Entonces Libby alzó la vista.

—¿Hay dificultades? —preguntó.

La única respuesta de Bahr fue un repentino y malintencionado golpe de puño contra la palma de su mano, como si mentalmente hubiera dado con sus nudillos contra la frágil estructura del rostro de alguien.

—¿El DEPCO?

—Eso también.

Ella colocó otra vez al pequeño dentro del corralito y se alisó los cabellos que el niño había desordenado con sus manecitas.

—¿Qué más? —inquirió.

El tardó un rato en contestar. Su mandíbula se apretaba por la cólera y su cuerpo estaba tenso, pero había algo más en su rostro, quizá sólo en sus ojos, cuando la miró. Después sacudió desesperanzado la cabeza.

—El elefante otra vez.

Libby se volvió rápidamente, olvidando al bebé; su corazón latía salvajemente y su entrenada mente de psicólogo registró de pronto un casi simultáneo calidoscopio de incidentes, observaciones, modales y las pocas desesperadas y forzadas revelaciones que en su mente formaban el cuadro clínico de Julian Bahr.

—La noche pasada —dijo iracundo—. En realidad, fue esta mañana, poco antes de despertarme.

Le mostró su mano izquierda. Los nudillos presentaban cortes y magulladuras.

—Julian...

—Estaba golpeando la pared. Me hice daño en la mano y supongo que fue eso lo que me despertó.

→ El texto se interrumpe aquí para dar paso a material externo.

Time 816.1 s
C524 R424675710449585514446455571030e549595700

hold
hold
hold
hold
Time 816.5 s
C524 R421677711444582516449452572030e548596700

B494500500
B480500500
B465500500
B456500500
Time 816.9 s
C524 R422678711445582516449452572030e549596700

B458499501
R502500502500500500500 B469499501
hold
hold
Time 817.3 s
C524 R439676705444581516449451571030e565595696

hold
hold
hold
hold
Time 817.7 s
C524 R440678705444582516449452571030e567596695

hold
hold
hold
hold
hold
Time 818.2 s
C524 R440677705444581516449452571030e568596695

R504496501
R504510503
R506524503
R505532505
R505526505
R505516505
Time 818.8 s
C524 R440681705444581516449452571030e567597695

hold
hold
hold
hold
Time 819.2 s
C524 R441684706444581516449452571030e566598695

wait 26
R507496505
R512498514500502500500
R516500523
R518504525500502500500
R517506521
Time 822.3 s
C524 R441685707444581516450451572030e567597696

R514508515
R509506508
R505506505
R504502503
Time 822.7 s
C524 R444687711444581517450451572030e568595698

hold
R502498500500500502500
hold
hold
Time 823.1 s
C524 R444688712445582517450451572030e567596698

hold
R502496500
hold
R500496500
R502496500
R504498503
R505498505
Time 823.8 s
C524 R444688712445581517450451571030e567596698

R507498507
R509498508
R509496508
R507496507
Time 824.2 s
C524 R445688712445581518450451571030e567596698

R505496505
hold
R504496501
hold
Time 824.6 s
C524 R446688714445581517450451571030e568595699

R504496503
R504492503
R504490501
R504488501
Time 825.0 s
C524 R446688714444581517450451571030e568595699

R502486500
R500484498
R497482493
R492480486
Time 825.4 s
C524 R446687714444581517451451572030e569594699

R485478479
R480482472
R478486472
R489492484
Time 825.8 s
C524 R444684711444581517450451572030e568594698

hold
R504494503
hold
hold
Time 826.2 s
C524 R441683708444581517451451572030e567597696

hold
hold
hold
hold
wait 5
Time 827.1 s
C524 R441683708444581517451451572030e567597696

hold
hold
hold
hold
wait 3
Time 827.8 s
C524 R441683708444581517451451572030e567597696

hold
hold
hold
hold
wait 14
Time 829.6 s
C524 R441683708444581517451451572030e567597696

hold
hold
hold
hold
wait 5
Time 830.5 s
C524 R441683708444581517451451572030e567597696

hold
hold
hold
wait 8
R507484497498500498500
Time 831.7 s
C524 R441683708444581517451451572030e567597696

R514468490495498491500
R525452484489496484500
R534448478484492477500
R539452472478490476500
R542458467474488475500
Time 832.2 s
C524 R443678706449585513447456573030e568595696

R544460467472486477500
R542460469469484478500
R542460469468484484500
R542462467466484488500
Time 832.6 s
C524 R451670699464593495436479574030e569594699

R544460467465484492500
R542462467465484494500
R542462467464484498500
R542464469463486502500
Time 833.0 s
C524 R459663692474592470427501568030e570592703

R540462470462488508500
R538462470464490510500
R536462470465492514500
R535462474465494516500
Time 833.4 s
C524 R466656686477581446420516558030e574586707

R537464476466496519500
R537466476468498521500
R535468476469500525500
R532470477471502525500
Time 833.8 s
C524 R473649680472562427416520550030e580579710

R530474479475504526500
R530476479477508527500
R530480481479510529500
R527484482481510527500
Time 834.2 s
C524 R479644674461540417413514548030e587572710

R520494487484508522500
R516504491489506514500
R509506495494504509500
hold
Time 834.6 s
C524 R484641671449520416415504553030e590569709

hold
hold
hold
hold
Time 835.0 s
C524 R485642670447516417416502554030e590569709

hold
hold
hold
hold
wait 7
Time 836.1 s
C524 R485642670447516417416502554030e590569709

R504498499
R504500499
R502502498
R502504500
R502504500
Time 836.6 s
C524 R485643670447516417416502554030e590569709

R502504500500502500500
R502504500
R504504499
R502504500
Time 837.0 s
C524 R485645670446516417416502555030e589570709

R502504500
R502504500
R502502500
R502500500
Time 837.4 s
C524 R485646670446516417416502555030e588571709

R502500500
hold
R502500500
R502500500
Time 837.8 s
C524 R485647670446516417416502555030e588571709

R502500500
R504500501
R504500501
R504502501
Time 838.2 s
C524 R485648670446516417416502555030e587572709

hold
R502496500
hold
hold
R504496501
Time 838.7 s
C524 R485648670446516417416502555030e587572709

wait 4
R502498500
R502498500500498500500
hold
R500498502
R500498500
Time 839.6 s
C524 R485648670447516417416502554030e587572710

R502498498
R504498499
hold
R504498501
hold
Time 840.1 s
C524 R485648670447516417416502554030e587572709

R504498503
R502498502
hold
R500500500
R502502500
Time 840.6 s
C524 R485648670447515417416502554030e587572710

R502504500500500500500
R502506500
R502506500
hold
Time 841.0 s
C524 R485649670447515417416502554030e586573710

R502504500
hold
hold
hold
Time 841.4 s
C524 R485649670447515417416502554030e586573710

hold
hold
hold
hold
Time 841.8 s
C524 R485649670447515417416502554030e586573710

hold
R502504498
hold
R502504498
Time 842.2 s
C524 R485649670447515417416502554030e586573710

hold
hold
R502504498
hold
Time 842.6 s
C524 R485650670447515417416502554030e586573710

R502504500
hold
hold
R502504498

Permaneció sentado en silencio durante un instante, respirando profunda y rápidamente. Sosteniendo su mano, ella sentía el violento golpear de su pulso y observaba la tirantez que los músculos de sus hombros y espalda adquirían lentamente, como si tratara de apartar, con su sola fuerza física, un desagradable y atemorizado recuerdo.

Finalmente, él se levantó, introdujo las manos en los bolsillos, cruzó una vez la habitación, volvió y se sentó.

—Muy bien —dijo—. Es la primera vez después de dos años. ¿Por qué se ha repetido, Libby? Me fui a dormir completamente tranquilo. Trabajé hasta casi agotarme y en esos casos siempre puedo dormir, pero me desperté a las tres de la mañana, golpeando la pared con el puño y todo lo que recuerdo es el elefante.

—¿Empezó de la misma forma? ¿En la calle?

—Sí, de la misma forma. Y también era la misma mujer. Un hombre estaba buscándola y ella tenía que esconderse, de manera que yo entré con ella en el edificio. Vi el largo corredor con puertas a los lados, y las pequeñas habitaciones que se abrían en ellos, y el elefante estaba al final del corredor.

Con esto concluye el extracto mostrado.